We are excited to share a recent manuscript based on a team paper with Dr. Booker and students Jane Manson, Logan Zanger, Sophie Froese, and Bayliee Kulesa. This manuscript, recently accepted at the Journal of Adolescence, focuses on an earlier mother-adolescent-focused project in our lab.

We previously recruited families into the lab to complete different life storytelling tasks together. (12-to-14-year-old) Adolescents and their moms (average age = 43 years) talked about different life stories together: a positive or high point life experience; a negative or low point life experience; an important turning point in life.

After recording and studying these responses from both adolescents and their moms, our team rated responses for expressions of agency–motives and reasoning about personal success–and communion–motives and reasoning about positive affiliation and care with others. We were interested in what expressions of agency and communion looked like among adolescents and their mothers and how adolescents’ storytelling might be related to aspects of development and adjustment.

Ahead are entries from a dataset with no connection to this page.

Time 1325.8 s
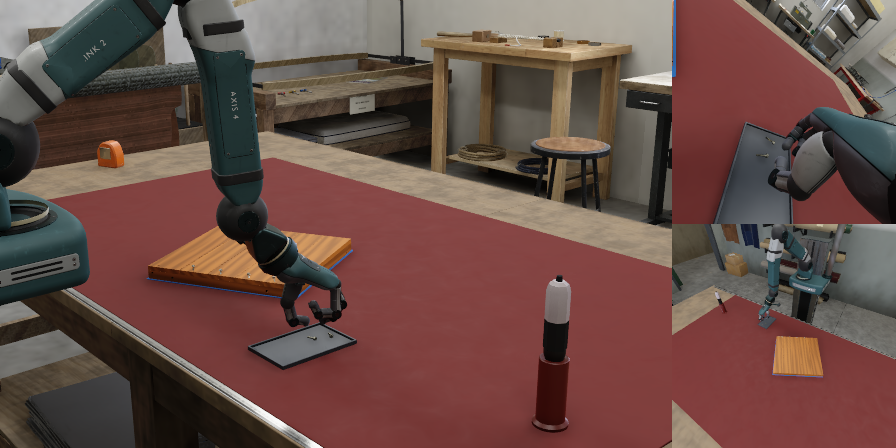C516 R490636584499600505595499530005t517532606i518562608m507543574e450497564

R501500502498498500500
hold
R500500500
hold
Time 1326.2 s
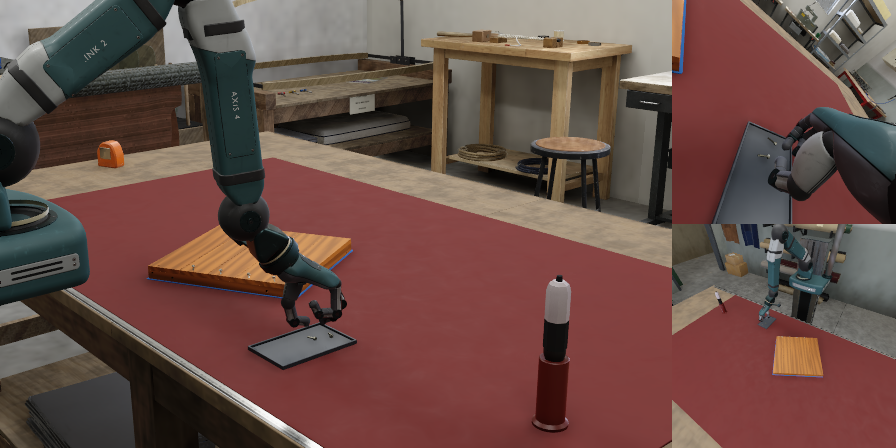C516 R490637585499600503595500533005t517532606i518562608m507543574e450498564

We had multiple findings that fit with existing arguments about adolescent development and life storytelling. We also found some novel insights that help encourage new lines of research with our team and others:

  1. Adolescents’ expressions of agency and communion are not closely related–these are two different ways of thinking about past experiences.
  2. Still, adolescents are less experienced storytellers than mothers. They tended to show “less complex” forms of agency and of communion compared to their moms.
  3. Agency and communion tend to involve gender norms and ways we share messages about how people should think and act given their gender assignment. Boys and men receive more feedback encouraging agency. Girls and women receive more feedback encouraging communion. This was shown in this project. Mothers expressed–they modeled–more agentic messages toward sons than toward daughters. Daughters and sons showed similar levels of agency, but daughters showed higher levels of communion than sons.
  4. Adolescents’ communion was closely related to multiple meausres for them and for their mothers. Both daughters and sons who expressed more communion in their life stories also tended to report greater well-being, closeness wit htheir mothers, knowledge about their family history, and identity development. Even further, adolescents’ communion was related to mothers reporting lower parenting stress and greater positive parenting practices. There were signs that adolescents’ approaches to storytelling–as an element of their broader behaviors and personality–was important for themselves and for their family.
  5. Lastly, similarity between adolescents and mothers mattered. Even though adolescents have less experience, it matters that they are more “alike” their families when presenting stories of their lives. When there were larger differences between how adolescents and mothers showed communion in their life stories, adolescents rpeorted poorer adjustment and moms reported more parenting stress (e.g., feeling overwhelmed by parenting demands).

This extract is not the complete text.